Das Problem ist halt, dass die meisten Mitarbeiter im Lokalfunk von Schule oder maximal Studium kommen (um dann in zweijähriger Intensivstarbeit im Sender verbrannt zu werden). Und 800 Euro netto sind nun mal besser als 100 Euro Taschengeld im Monat. Genau mit solchen Mitteln gehen den Sendern nie die Arbeitswilligen aus, aber die Fluktuation ist auch entsprechend hoch.
 
Gegen teilzeitarbeitende Freie, die sich da mal was dazuverdienen, ist ja auch nix einzuwenden. Es wird halt dann prekär, wenn damit über 50% des Programmes bestritten wird und es für diese Leute auch keine Perspektive gibt, irgendwann in eine besser bezahlte, dauerhafte Vollzeitstellte übernommen zu werden. Und da liegt der Hase im Pfeffer.
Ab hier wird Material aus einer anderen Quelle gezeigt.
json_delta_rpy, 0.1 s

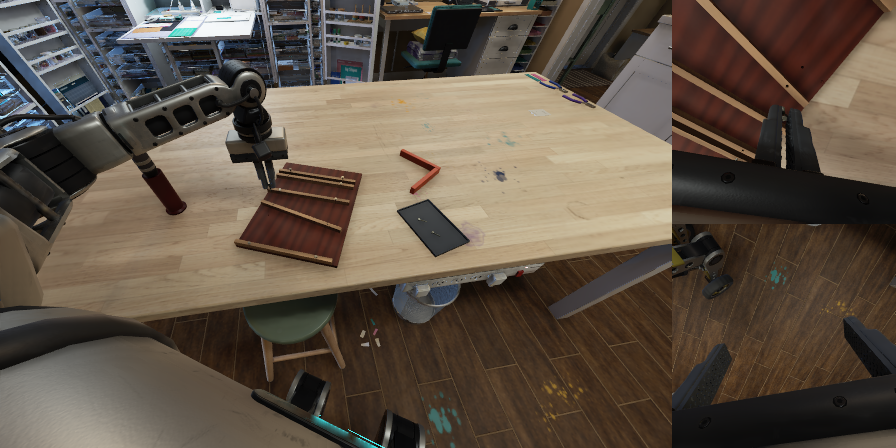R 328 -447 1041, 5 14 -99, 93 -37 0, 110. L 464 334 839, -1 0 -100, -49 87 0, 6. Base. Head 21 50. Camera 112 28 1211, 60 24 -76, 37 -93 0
Das hat wie gesagt mehrere Negativeffekte: Das Programm wird schlechter, der Input wird auch schlechter, da die Branche uninteressanter wird für potentielle Arbeitskräfte und so manövriert man sich in eine wunderschöne trading-down-Spirale.
 
Die schlechte Bezahlung rührt halt auch daher, dass Sender mit „Strategie“ nichts anderes tun außer Musik zu verkaufen. Das Ewige auf und ab getexte von Claims hat meiner Meinung nach ja auch nichts mit Radio machen zu tun. Die Kapitalgeber sind da andere Meinung – verständlich.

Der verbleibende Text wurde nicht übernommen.